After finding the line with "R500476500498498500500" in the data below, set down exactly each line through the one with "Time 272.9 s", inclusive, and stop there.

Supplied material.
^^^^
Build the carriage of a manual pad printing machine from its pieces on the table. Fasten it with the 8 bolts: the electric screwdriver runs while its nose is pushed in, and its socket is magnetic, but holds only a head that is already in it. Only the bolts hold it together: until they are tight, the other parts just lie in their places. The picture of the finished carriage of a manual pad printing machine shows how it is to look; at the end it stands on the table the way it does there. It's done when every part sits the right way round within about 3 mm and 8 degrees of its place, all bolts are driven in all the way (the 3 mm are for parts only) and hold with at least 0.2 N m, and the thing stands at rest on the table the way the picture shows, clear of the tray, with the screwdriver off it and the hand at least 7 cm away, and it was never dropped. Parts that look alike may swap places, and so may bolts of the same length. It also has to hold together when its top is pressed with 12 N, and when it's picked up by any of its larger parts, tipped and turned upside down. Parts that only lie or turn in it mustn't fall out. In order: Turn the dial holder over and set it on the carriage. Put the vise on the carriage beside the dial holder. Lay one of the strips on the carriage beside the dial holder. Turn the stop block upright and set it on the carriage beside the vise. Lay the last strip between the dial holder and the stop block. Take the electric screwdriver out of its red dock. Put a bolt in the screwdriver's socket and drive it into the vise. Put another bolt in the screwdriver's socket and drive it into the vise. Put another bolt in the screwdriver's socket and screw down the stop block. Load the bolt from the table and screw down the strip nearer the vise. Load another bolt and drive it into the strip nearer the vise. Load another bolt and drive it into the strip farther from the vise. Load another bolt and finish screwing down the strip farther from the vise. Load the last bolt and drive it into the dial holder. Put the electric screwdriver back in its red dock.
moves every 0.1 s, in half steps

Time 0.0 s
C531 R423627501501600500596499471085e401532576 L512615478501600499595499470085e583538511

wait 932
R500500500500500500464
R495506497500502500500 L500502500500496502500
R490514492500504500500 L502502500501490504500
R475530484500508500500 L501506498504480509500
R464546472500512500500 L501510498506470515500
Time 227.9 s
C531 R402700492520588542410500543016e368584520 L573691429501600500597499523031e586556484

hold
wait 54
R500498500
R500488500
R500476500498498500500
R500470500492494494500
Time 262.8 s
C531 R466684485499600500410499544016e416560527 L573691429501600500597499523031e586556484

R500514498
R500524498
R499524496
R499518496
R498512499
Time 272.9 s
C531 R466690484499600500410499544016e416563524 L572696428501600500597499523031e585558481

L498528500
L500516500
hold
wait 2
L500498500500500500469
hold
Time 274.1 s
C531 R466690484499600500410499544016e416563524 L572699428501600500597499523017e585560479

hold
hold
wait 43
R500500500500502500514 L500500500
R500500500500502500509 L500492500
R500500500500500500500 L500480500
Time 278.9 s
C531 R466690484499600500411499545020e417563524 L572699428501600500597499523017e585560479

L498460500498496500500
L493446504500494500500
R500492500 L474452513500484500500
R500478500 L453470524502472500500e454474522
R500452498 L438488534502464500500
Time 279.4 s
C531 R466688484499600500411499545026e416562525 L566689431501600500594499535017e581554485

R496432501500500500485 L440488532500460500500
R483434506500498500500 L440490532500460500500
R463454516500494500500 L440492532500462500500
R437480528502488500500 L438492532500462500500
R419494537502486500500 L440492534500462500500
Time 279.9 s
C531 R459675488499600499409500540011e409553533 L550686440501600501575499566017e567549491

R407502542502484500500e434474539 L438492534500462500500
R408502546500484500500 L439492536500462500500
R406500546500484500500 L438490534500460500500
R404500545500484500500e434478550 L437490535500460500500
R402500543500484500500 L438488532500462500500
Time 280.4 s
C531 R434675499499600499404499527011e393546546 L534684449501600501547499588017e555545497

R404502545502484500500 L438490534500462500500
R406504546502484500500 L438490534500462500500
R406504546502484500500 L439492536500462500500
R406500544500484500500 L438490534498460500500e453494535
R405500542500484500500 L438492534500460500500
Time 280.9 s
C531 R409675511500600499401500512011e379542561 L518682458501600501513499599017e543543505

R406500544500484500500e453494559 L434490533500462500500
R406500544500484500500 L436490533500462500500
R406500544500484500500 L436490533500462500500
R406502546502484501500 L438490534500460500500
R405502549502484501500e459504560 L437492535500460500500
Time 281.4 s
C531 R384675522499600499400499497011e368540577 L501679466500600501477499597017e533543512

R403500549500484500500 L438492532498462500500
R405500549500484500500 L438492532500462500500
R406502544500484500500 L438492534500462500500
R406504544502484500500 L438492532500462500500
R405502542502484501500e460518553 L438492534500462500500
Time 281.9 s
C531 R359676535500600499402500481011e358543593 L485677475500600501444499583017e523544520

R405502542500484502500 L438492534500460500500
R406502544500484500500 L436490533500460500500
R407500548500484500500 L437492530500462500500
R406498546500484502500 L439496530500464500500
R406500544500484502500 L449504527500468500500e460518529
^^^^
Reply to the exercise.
R500476500498498500500
R500470500492494494500
Time 262.8 s
C531 R466684485499600500410499544016e416560527 L573691429501600500597499523031e586556484

R500514498
R500524498
R499524496
R499518496
R498512499
Time 272.9 s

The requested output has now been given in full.